- Original author: GameSpy Industries
- Developer: IGN Entertainment
- Initial release: November 13, 2000
- Operating system: Microsoft Windows
- Available in: English
- Type: Game server browser
- License: Proprietary
- Website: gamespyarcade.com

= GameSpy Arcade =

Multiplayer game server browsing utility

GameSpy Arcade was a shareware multiplayer game server browsing utility. GameSpy Arcade allowed players to view and connect to available multiplayer games, and chat with other users of the service. It was initially released by GameSpy Industries, on November 13, 2000, to replace the aging GameSpy3D and Mplayer.com program. Version 2.0.5 was the latest offering of the software, boasting additional features such as increased speed and advanced server sorting abilities.

==History==
Discussing GameSpy Arcade's history, Ian Birnbaum of PC Gamer US wrote, "GameSpy began in 1996 as a fan-hosted server for the original Quake. By the early 2000s, GameSpy was the online multiplayer platform, adding dozens of games every year." The service closed in May 2014.

==Features==
GameSpy Arcade included various other features which enhance its overall functionality:
- Ability for users to have their own profiles.
- Scanning a user's hard disk for Arcade compatible games.
- A basic web browser.
- Voice Chat
- Buddy Instant Messaging
- Game Staging rooms
- Dedicated Server browsing
- User Rooms

==Subscription==
GameSpy Arcade was free.
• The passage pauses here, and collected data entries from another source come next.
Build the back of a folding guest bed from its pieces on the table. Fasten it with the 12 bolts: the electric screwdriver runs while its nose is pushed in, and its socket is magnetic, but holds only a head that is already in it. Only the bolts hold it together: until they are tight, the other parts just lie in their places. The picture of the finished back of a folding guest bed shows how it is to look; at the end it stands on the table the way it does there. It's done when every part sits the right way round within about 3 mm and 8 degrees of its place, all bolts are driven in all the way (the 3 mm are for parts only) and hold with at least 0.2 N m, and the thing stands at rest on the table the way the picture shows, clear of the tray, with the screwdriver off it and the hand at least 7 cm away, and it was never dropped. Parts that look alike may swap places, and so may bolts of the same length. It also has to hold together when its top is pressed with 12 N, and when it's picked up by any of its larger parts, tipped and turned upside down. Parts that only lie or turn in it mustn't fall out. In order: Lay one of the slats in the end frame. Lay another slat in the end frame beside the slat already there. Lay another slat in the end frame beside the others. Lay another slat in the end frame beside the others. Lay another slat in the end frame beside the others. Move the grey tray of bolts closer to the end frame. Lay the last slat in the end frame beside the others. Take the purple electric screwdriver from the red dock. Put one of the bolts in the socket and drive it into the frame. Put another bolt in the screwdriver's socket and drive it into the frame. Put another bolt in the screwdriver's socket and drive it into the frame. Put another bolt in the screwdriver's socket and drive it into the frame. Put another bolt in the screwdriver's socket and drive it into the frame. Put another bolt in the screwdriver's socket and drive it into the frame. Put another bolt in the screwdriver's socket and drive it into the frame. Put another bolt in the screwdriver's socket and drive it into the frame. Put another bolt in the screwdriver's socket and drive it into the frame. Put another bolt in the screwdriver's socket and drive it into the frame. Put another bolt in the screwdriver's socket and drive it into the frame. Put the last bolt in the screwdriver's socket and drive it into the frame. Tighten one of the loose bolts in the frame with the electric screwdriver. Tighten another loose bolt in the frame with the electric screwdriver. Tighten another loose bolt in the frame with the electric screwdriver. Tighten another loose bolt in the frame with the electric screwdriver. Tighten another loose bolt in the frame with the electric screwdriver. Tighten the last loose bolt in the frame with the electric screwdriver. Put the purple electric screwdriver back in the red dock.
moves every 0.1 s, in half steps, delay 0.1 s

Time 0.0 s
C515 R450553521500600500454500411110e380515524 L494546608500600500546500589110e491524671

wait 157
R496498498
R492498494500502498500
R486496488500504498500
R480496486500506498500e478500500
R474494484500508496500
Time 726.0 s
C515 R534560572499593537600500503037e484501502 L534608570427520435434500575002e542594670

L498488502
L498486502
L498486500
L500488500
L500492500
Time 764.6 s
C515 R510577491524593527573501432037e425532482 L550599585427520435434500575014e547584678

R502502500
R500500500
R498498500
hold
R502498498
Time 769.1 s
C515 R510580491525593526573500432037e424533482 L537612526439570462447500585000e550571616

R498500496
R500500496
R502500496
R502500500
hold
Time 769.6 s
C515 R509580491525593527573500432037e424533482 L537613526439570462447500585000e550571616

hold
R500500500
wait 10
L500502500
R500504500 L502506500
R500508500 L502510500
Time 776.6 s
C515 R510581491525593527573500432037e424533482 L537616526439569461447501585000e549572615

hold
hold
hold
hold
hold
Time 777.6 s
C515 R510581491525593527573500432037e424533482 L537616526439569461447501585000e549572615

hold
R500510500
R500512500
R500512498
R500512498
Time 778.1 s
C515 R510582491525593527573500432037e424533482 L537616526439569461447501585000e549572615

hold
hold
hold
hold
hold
However the software maintained shareware status as there were three different subscription levels. These levels provided benefits, each according to their price.

=== Basic users ===

"Basic users" could be created for free at the GameSpy website. They were able to display and connect to games, as well as chat to users inside the game lobby. Advertisements were shown inside the program for these users.

=== GameSpy Arcade ===

"GameSpy Arcade", the first pay subscription service ($4.95/Month, $24.95/Year), provided extended functionality such as no advertisements and in-game voice chat, as well as priority service for technicians to assist in solving problems with the software.

=== Founders Club ===

"Founders Club", the second pay subscription service ($9.95/Month, $79.95/Year), was the highest possible level of membership to GameSpy arcade. This subscription had benefits which applied across the entire GameSpy network, including FilePlanet access, and ‘Insider’ newsletters. This was the most expensive of the subscriptions on offer. There were some issues with the "Founders Club" subscription that caused this subscription to show up as a normal subscription on GameSpy Arcade.

==Games==
GameSpy Arcade allowed users to play games online such as Halo: Combat Evolved, Battlefield 2, Half-Life: Counter-Strike, Unreal Tournament, Star Wars: Battlefront II, Quake III Arena, Rogue Spear, as well as various other first-person shooters and strategy games. Additionally, there were parlor games, but these were removed due to security flaws found in the actual parlor games. Some of the parlor games that existed were Y.A.R.N (story making) Reversi, Checkers, Chess, and Backgammon.